Inevitably, though, the aspect of the show that comes off worst nowadays is the titular character, Dawson Leery (you can save your ‘Pacey Witter is problematic’ thinkpieces for at least another decade, please), even though as early as season three (not coincidentally the first season without Williamson) he was already the least favourite within fandom. The end of this season gives us Dawson’s infamous, meme-worthy ugly-cry-face while Pacey and Joey go off together on the good boat ‘True Love’ (please insert your own ‘shipping’ pun here). Dawson has, as Smyth puts it, a “classic Nice Guy complex”, viewing himself as a martyr to other people’s happiness and really being a “whiny self-absorbed baby”.

Dawson's Creek - HeadStuff.org
“Nice Guy” Dawson and Joey. Source

Bruton agrees, noting, “No one should ever root for Dawson Leery”, citing in particular his slut-shaming of Jen and the way that “he acts like he owns Joey” – not to mention being a “terrible director”. Dawson is the Ross Geller of Capeside: even viewers who liked him on the first viewing will now find much of his behaviour creepy and entitled. (Actor James Van Der Beek is, endearingly, not at all precious about the role, and spends a great deal of time poking fun at himself these days.) Unlike Ross, however, he doesn’t get the girl at the end, and the fact that the characters are 15-20 during the show (except in the series finale) means that youthful idiocy and narcissism mitigate an awful lot of the behaviour. Despite the big words and complicated sentences, these were still very much young people making mistakes and figuring things out.

There are other elements that strike you when you revisit the series: why did Joey become so Mary-Sue-like in later seasons? Why did Andie have to leave? How awesome was that genuinely-platonic friendship between Jen and Jack, anyway? How dodgy was Ms Jacobs, really? Whatever happened to Eve (though bonus points for referencing her in the last episode)?

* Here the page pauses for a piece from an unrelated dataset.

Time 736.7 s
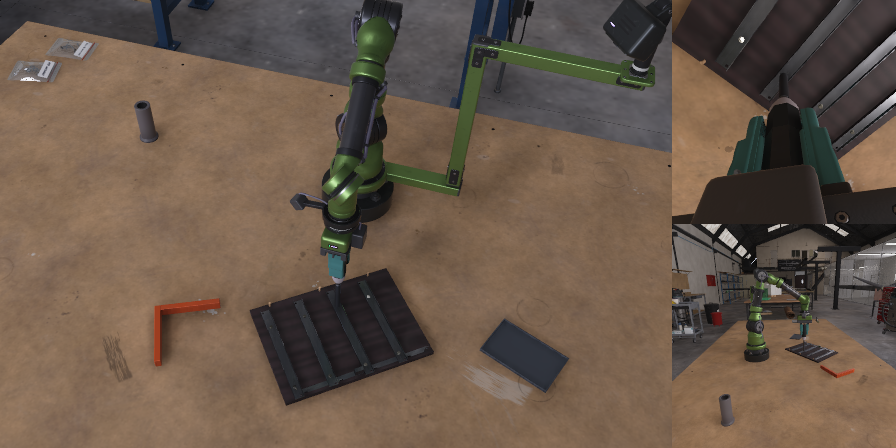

How many times can you use the word ‘soulmate’ unironically? How unrealistic (and disheartening) is that series finale where everyone seems to be super-successful at age twenty-five (unless they are being mercilessly killed off)? But ultimately it still works, even as technology and society have marched on; ultimately it is still about what it means to grow up and to have a lot of feelings (and to then overthink them).

If you, like that visiting student in Mean Girls, “just have a lot of feelings”, the show will speak to you; if you, like many people under thirty-five, are faced with bleak economic realities and an extended adolescence because the traditional markers of adulthood are no longer viable, the show is still deeply relevant. Actors speak of gathering all the emotional experience they need to draw on by age twenty; young adult novels are now read by far more people over eighteen than under. The things that we begin facing in our teenage years are many of the things that we grapple with for the rest of our lives. And if you’d like some super-verbose fictional teens portrayed by twentysomething actors to elaborate on this, Dawson’s Creek is there for you as the ultimate teen angst drama: 20 but not quite feeling it, as so many of us have been.